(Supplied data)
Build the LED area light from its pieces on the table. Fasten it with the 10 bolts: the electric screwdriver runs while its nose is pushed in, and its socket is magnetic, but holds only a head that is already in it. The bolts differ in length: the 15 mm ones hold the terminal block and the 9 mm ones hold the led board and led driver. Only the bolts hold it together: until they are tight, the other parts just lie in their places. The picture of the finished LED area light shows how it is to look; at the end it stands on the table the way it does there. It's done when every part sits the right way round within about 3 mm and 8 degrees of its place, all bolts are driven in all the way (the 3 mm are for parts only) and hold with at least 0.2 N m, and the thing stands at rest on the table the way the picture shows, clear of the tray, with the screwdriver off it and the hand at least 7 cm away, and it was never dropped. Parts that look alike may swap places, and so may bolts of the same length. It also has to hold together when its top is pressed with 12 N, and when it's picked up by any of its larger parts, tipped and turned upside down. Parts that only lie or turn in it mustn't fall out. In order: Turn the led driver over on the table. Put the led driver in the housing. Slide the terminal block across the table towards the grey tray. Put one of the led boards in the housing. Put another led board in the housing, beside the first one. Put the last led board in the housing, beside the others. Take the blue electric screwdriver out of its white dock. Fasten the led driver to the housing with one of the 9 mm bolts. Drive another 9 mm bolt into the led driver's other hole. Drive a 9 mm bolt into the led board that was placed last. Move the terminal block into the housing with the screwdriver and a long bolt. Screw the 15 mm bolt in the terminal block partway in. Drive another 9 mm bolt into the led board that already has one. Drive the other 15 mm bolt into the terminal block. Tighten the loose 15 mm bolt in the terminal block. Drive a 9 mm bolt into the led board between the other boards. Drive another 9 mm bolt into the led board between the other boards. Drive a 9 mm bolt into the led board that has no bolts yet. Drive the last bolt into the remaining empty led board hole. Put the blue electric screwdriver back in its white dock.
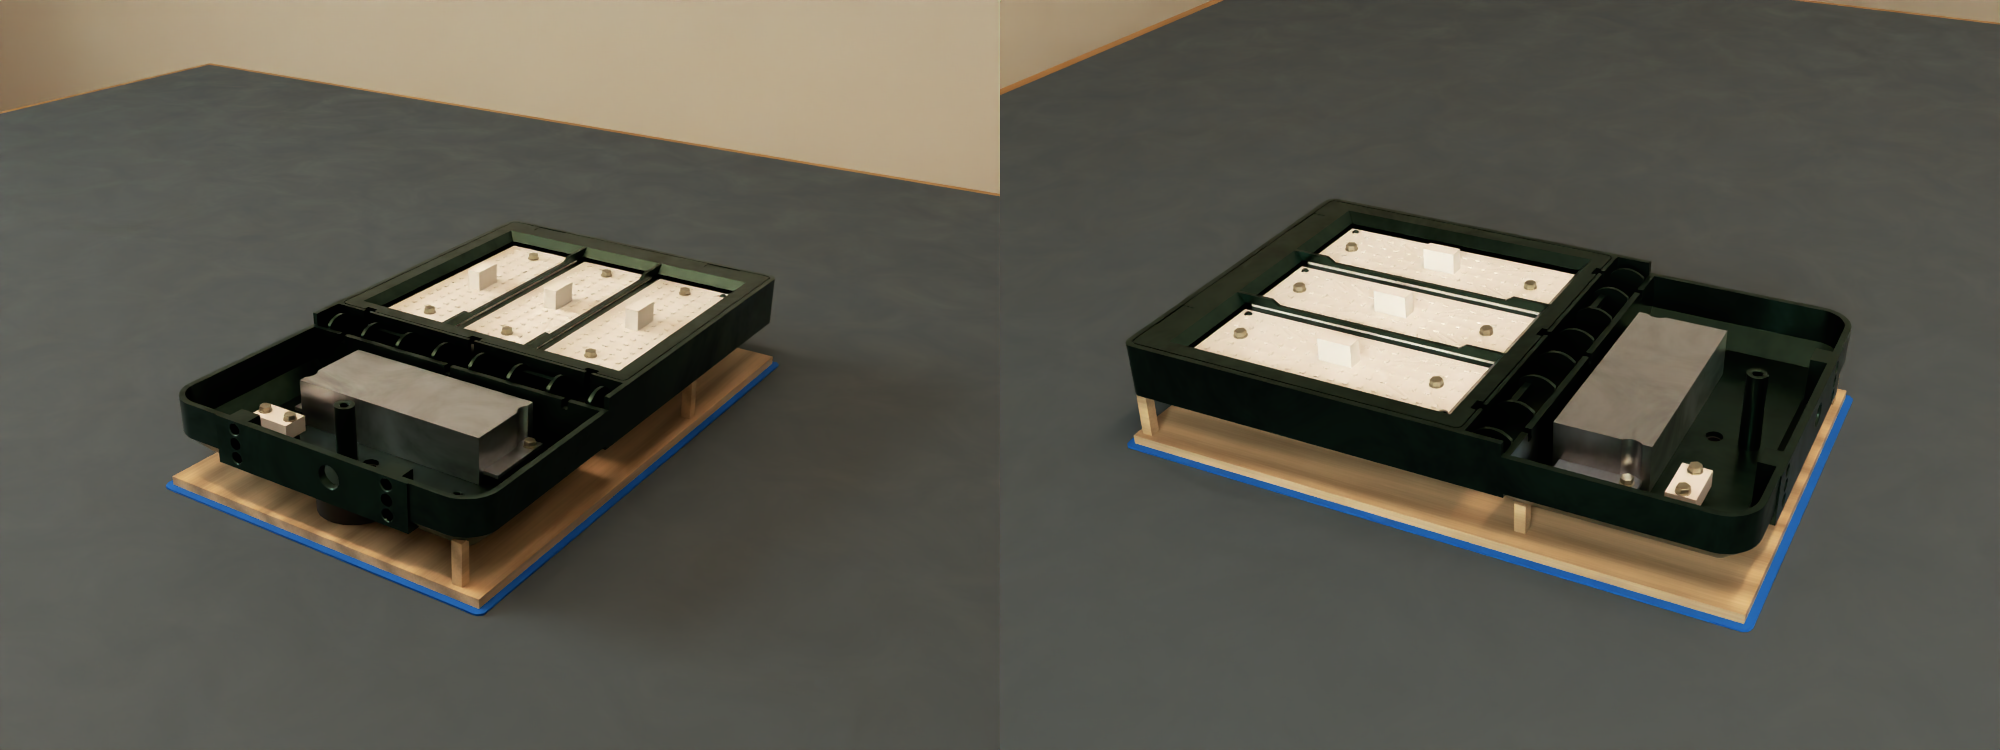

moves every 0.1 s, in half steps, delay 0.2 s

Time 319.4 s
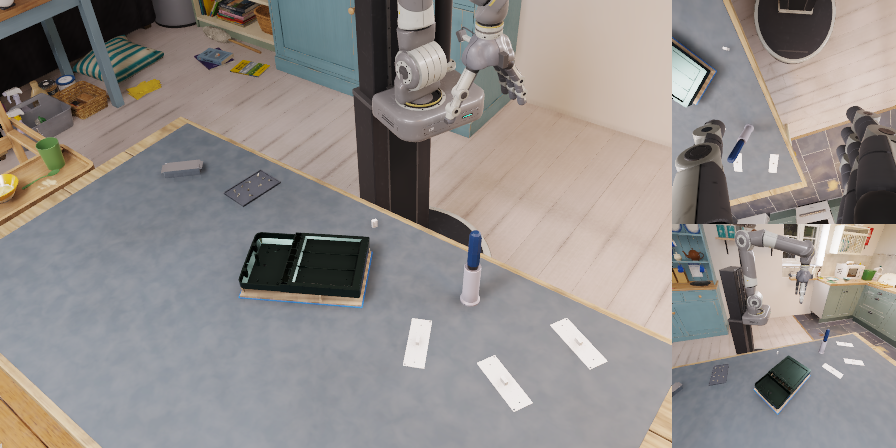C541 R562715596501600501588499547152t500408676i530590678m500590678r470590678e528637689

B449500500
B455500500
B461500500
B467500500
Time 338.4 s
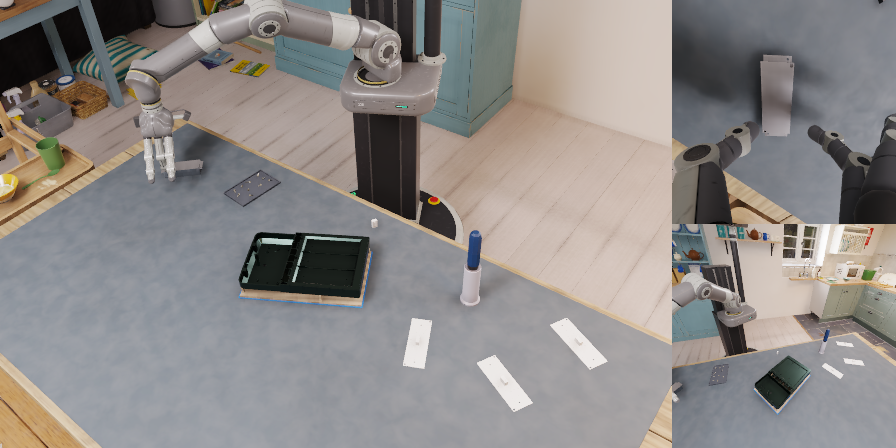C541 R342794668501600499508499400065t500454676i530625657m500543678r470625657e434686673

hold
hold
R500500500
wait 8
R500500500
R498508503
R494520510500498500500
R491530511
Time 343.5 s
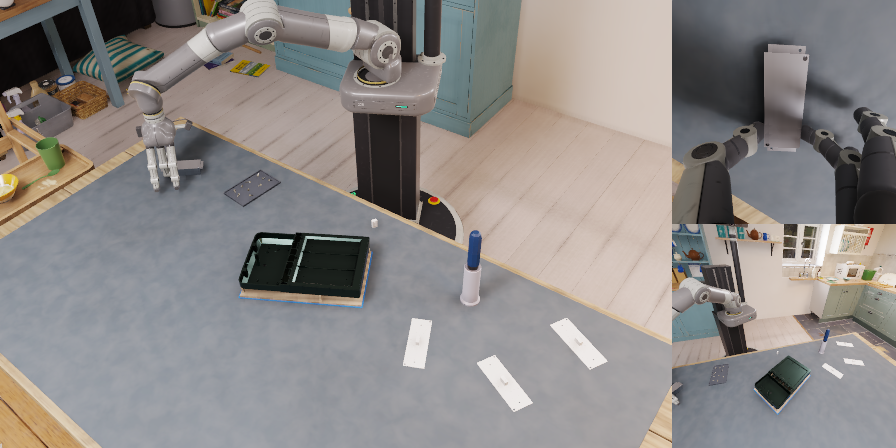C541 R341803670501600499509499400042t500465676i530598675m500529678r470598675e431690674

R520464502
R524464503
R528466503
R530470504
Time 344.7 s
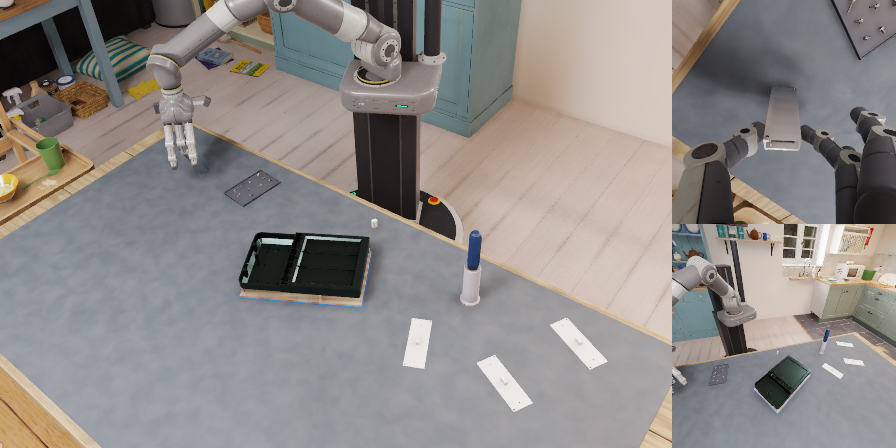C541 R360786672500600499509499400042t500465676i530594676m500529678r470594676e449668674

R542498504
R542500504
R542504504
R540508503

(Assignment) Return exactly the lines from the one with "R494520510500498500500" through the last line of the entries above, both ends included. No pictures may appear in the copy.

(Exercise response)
R494520510500498500500
R491530511
Time 343.5 s
C541 R341803670501600499509499400042t500465676i530598675m500529678r470598675e431690674

R520464502
R524464503
R528466503
R530470504
Time 344.7 s
C541 R360786672500600499509499400042t500465676i530594676m500529678r470594676e449668674

R542498504
R542500504
R542504504
R540508503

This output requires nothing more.